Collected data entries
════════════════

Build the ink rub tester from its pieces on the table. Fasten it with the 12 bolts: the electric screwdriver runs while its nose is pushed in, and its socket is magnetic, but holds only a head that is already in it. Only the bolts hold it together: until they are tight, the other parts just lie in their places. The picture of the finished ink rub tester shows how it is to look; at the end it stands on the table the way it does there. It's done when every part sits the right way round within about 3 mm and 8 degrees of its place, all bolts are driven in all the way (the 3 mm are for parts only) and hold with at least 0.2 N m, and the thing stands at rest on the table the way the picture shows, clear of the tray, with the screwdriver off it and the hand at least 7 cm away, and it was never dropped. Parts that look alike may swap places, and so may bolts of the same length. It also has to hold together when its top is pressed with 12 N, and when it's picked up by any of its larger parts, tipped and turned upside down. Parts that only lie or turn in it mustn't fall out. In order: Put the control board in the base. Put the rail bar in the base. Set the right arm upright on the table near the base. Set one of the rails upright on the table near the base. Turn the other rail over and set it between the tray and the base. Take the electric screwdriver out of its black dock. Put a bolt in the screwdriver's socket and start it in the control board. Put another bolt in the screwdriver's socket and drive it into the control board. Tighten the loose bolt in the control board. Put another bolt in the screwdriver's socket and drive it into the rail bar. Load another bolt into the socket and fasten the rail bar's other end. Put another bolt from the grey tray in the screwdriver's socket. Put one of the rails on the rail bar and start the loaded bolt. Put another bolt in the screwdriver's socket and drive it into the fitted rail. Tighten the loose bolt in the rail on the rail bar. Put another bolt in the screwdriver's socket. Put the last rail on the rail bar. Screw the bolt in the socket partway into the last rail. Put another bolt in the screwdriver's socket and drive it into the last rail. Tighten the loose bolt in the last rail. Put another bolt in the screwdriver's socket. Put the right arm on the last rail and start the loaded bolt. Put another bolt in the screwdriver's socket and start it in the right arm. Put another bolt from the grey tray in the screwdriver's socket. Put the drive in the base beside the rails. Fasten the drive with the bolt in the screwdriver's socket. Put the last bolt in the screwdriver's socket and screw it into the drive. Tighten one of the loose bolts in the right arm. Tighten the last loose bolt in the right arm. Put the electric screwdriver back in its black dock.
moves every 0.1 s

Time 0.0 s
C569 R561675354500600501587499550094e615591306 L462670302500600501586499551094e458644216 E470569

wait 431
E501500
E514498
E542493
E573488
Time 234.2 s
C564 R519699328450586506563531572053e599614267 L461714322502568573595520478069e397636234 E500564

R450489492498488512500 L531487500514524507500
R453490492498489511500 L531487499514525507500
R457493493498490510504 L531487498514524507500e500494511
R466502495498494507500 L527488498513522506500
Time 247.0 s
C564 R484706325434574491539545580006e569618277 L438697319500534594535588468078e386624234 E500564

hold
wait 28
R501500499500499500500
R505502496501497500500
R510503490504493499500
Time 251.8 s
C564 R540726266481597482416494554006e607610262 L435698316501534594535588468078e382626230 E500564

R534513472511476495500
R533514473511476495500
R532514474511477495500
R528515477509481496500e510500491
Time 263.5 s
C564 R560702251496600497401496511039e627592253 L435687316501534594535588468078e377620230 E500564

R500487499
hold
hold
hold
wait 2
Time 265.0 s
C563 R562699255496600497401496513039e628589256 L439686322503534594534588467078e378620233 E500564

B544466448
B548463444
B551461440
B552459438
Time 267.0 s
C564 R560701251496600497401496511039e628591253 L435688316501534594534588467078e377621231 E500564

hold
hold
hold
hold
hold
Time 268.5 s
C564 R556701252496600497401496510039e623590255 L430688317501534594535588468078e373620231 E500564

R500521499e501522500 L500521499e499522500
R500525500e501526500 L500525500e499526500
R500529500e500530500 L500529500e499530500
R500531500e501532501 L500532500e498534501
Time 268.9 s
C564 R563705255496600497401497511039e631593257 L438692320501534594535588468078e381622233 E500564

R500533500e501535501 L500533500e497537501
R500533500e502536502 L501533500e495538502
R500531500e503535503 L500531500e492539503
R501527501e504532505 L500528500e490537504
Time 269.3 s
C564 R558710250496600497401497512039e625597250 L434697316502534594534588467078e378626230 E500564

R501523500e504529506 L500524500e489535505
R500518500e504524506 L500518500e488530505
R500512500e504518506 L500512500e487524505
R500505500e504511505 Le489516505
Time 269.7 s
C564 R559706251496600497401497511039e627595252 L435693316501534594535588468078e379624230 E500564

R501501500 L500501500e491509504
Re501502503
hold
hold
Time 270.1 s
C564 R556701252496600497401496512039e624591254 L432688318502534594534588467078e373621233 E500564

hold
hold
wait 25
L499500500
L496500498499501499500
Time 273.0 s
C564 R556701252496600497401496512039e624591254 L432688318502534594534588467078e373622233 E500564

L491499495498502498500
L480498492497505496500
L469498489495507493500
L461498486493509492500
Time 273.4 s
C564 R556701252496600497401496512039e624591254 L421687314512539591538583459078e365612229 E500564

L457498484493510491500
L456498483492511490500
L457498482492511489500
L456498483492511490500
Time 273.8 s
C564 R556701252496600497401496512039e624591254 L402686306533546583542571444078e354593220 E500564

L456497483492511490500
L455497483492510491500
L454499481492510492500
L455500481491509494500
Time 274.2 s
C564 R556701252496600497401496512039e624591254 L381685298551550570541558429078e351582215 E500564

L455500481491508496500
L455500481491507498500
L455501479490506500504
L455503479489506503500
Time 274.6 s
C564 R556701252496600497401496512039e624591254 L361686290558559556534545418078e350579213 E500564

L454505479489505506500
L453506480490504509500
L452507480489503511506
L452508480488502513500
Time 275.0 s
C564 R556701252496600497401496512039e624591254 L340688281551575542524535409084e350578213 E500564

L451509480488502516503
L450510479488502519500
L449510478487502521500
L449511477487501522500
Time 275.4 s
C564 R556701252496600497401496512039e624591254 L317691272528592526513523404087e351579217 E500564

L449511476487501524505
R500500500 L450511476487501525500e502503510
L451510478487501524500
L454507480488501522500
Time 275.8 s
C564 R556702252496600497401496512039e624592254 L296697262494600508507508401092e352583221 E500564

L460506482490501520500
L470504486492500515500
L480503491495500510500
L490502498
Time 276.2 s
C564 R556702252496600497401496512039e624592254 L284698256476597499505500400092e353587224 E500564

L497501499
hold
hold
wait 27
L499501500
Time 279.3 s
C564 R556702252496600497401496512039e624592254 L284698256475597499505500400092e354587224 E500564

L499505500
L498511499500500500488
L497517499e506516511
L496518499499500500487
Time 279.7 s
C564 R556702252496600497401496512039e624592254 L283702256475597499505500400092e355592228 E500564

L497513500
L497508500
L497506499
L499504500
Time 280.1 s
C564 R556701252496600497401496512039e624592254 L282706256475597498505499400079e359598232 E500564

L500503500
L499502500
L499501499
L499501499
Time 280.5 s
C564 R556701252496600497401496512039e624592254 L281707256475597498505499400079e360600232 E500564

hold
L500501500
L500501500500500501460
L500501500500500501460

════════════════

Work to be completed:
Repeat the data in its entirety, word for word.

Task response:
Build the ink rub tester from its pieces on the table. Fasten it with the 12 bolts: the electric screwdriver runs while its nose is pushed in, and its socket is magnetic, but holds only a head that is already in it. Only the bolts hold it together: until they are tight, the other parts just lie in their places. The picture of the finished ink rub tester shows how it is to look; at the end it stands on the table the way it does there. It's done when every part sits the right way round within about 3 mm and 8 degrees of its place, all bolts are driven in all the way (the 3 mm are for parts only) and hold with at least 0.2 N m, and the thing stands at rest on the table the way the picture shows, clear of the tray, with the screwdriver off it and the hand at least 7 cm away, and it was never dropped. Parts that look alike may swap places, and so may bolts of the same length. It also has to hold together when its top is pressed with 12 N, and when it's picked up by any of its larger parts, tipped and turned upside down. Parts that only lie or turn in it mustn't fall out. In order: Put the control board in the base. Put the rail bar in the base. Set the right arm upright on the table near the base. Set one of the rails upright on the table near the base. Turn the other rail over and set it between the tray and the base. Take the electric screwdriver out of its black dock. Put a bolt in the screwdriver's socket and start it in the control board. Put another bolt in the screwdriver's socket and drive it into the control board. Tighten the loose bolt in the control board. Put another bolt in the screwdriver's socket and drive it into the rail bar. Load another bolt into the socket and fasten the rail bar's other end. Put another bolt from the grey tray in the screwdriver's socket. Put one of the rails on the rail bar and start the loaded bolt. Put another bolt in the screwdriver's socket and drive it into the fitted rail. Tighten the loose bolt in the rail on the rail bar. Put another bolt in the screwdriver's socket. Put the last rail on the rail bar. Screw the bolt in the socket partway into the last rail. Put another bolt in the screwdriver's socket and drive it into the last rail. Tighten the loose bolt in the last rail. Put another bolt in the screwdriver's socket. Put the right arm on the last rail and start the loaded bolt. Put another bolt in the screwdriver's socket and start it in the right arm. Put another bolt from the grey tray in the screwdriver's socket. Put the drive in the base beside the rails. Fasten the drive with the bolt in the screwdriver's socket. Put the last bolt in the screwdriver's socket and screw it into the drive. Tighten one of the loose bolts in the right arm. Tighten the last loose bolt in the right arm. Put the electric screwdriver back in its black dock.
moves every 0.1 s

Time 0.0 s
C569 R561675354500600501587499550094e615591306 L462670302500600501586499551094e458644216 E470569

wait 431
E501500
E514498
E542493
E573488
Time 234.2 s
C564 R519699328450586506563531572053e599614267 L461714322502568573595520478069e397636234 E500564

R450489492498488512500 L531487500514524507500
R453490492498489511500 L531487499514525507500
R457493493498490510504 L531487498514524507500e500494511
R466502495498494507500 L527488498513522506500
Time 247.0 s
C564 R484706325434574491539545580006e569618277 L438697319500534594535588468078e386624234 E500564

hold
wait 28
R501500499500499500500
R505502496501497500500
R510503490504493499500
Time 251.8 s
C564 R540726266481597482416494554006e607610262 L435698316501534594535588468078e382626230 E500564

R534513472511476495500
R533514473511476495500
R532514474511477495500
R528515477509481496500e510500491
Time 263.5 s
C564 R560702251496600497401496511039e627592253 L435687316501534594535588468078e377620230 E500564

R500487499
hold
hold
hold
wait 2
Time 265.0 s
C563 R562699255496600497401496513039e628589256 L439686322503534594534588467078e378620233 E500564

B544466448
B548463444
B551461440
B552459438
Time 267.0 s
C564 R560701251496600497401496511039e628591253 L435688316501534594534588467078e377621231 E500564

hold
hold
hold
hold
hold
Time 268.5 s
C564 R556701252496600497401496510039e623590255 L430688317501534594535588468078e373620231 E500564

R500521499e501522500 L500521499e499522500
R500525500e501526500 L500525500e499526500
R500529500e500530500 L500529500e499530500
R500531500e501532501 L500532500e498534501
Time 268.9 s
C564 R563705255496600497401497511039e631593257 L438692320501534594535588468078e381622233 E500564

R500533500e501535501 L500533500e497537501
R500533500e502536502 L501533500e495538502
R500531500e503535503 L500531500e492539503
R501527501e504532505 L500528500e490537504
Time 269.3 s
C564 R558710250496600497401497512039e625597250 L434697316502534594534588467078e378626230 E500564

R501523500e504529506 L500524500e489535505
R500518500e504524506 L500518500e488530505
R500512500e504518506 L500512500e487524505
R500505500e504511505 Le489516505
Time 269.7 s
C564 R559706251496600497401497511039e627595252 L435693316501534594535588468078e379624230 E500564

R501501500 L500501500e491509504
Re501502503
hold
hold
Time 270.1 s
C564 R556701252496600497401496512039e624591254 L432688318502534594534588467078e373621233 E500564

hold
hold
wait 25
L499500500
L496500498499501499500
Time 273.0 s
C564 R556701252496600497401496512039e624591254 L432688318502534594534588467078e373622233 E500564

L491499495498502498500
L480498492497505496500
L469498489495507493500
L461498486493509492500
Time 273.4 s
C564 R556701252496600497401496512039e624591254 L421687314512539591538583459078e365612229 E500564

L457498484493510491500
L456498483492511490500
L457498482492511489500
L456498483492511490500
Time 273.8 s
C564 R556701252496600497401496512039e624591254 L402686306533546583542571444078e354593220 E500564

L456497483492511490500
L455497483492510491500
L454499481492510492500
L455500481491509494500
Time 274.2 s
C564 R556701252496600497401496512039e624591254 L381685298551550570541558429078e351582215 E500564

L455500481491508496500
L455500481491507498500
L455501479490506500504
L455503479489506503500
Time 274.6 s
C564 R556701252496600497401496512039e624591254 L361686290558559556534545418078e350579213 E500564

L454505479489505506500
L453506480490504509500
L452507480489503511506
L452508480488502513500
Time 275.0 s
C564 R556701252496600497401496512039e624591254 L340688281551575542524535409084e350578213 E500564

L451509480488502516503
L450510479488502519500
L449510478487502521500
L449511477487501522500
Time 275.4 s
C564 R556701252496600497401496512039e624591254 L317691272528592526513523404087e351579217 E500564

L449511476487501524505
R500500500 L450511476487501525500e502503510
L451510478487501524500
L454507480488501522500
Time 275.8 s
C564 R556702252496600497401496512039e624592254 L296697262494600508507508401092e352583221 E500564

L460506482490501520500
L470504486492500515500
L480503491495500510500
L490502498
Time 276.2 s
C564 R556702252496600497401496512039e624592254 L284698256476597499505500400092e353587224 E500564

L497501499
hold
hold
wait 27
L499501500
Time 279.3 s
C564 R556702252496600497401496512039e624592254 L284698256475597499505500400092e354587224 E500564

L499505500
L498511499500500500488
L497517499e506516511
L496518499499500500487
Time 279.7 s
C564 R556702252496600497401496512039e624592254 L283702256475597499505500400092e355592228 E500564

L497513500
L497508500
L497506499
L499504500
Time 280.1 s
C564 R556701252496600497401496512039e624592254 L282706256475597498505499400079e359598232 E500564

L500503500
L499502500
L499501499
L499501499
Time 280.5 s
C564 R556701252496600497401496512039e624592254 L281707256475597498505499400079e360600232 E500564

hold
L500501500
L500501500500500501460
L500501500500500501460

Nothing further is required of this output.